Crescita personale

Il primo abito era già quello giusto

Come ho scelto il mio vestito da sposa e perché, davanti alle decisioni importanti, dovremmo dare più credito a quella voce che sente prima di capire.

14 agosto 2026 · Valentina Morarasu

Spesso, quando dobbiamo scegliere qualcosa — un lavoro, un abito, una nuova strada — dovremmo imparare ad ascoltare un po’ di più il nostro istinto.

Ve lo dico partendo da una storia mia.

Il primo che ho provato

Quando ho scelto il mio abito da sposa, è stato il primo che ho provato. L’ho guardato e ho sentito subito che era lui. L’ho indossato, ho pianto, e ho capito: era mio.

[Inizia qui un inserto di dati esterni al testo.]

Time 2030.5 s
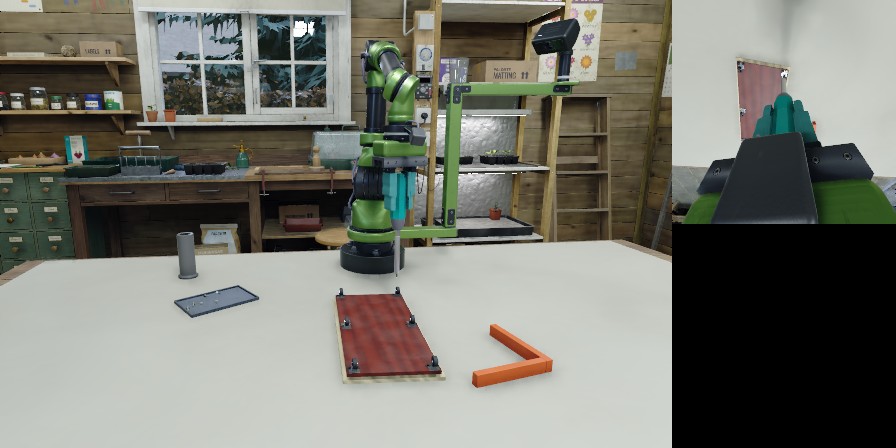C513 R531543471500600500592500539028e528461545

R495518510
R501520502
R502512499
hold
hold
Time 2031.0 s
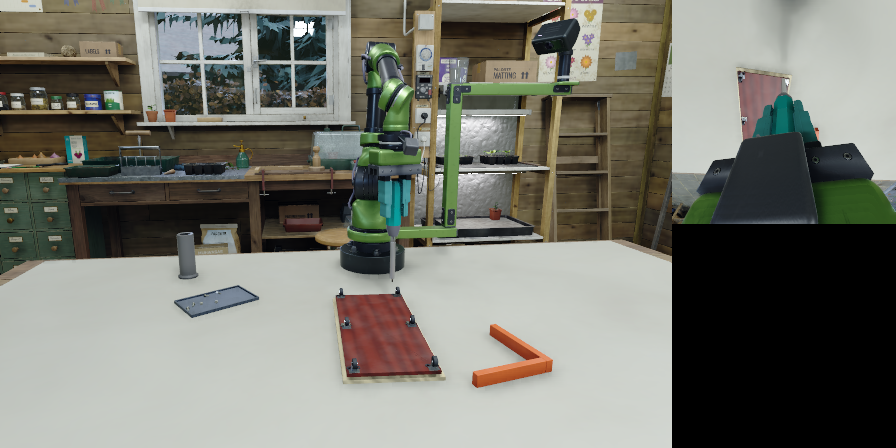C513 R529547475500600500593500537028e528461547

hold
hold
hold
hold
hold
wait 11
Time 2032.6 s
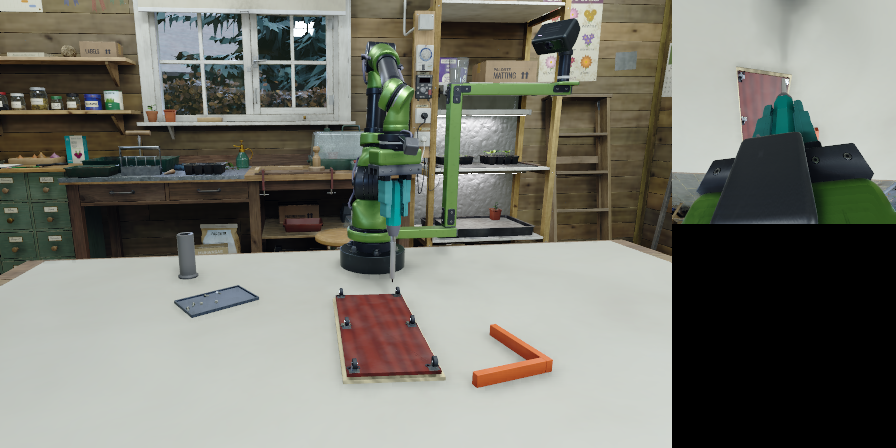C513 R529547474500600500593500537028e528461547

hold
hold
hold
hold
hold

Non ho avuto bisogno di provarne altri.

Valentina Morarasu in abito da sposa sotto le volte bianche della Masseria Potenti

Eppure la regola non scritta dice il contrario: provane dieci, confronta, torna indietro, chiedi il parere di tutte. Come se una decisione, per essere buona, dovesse per forza costare fatica. A volte è vero. A volte no: a volte sappiamo già, e tutto il resto serve solo a farci sentire più ragionevoli.

Il sesto senso non è una leggenda

Noi donne abbiamo un sesto senso. Sentiamo le cose.

Non è magia: è la somma di tutto quello che abbiamo vissuto, visto e imparato, che lavora più velocemente del ragionamento. A volte l’istinto di donna — e ancora di più quello di mamma — sente qualcosa prima ancora che la nostra testa riesca a spiegarlo.

Ci ho costruito sopra buona parte del mio percorso: certe scelte di lavoro, certe collaborazioni chiuse in tempo, certe persone di cui mi sono fidata al primo incontro. Non sempre sapevo dire perché. Quasi sempre avevo ragione.

Quindi ascoltatevi

Pensate a quello che desiderate davvero, a quello che vi piace, alla donna che volete diventare. E poi, per favore:

  • Cambiate. Nessuna scelta è una condanna a vita.
  • Divertitevi. Anche le cose serie possono essere leggere.
  • Rischiate. Il rischio calcolato è il motore di ogni cosa che ho costruito.
  • Sbagliate. Gli errori sono informazioni, non verdetti.
  • Piangete, quando ne avete bisogno: non c’è niente di male. Io ho pianto davanti a uno specchio con addosso un abito bianco, e quella è stata una delle mie decisioni migliori.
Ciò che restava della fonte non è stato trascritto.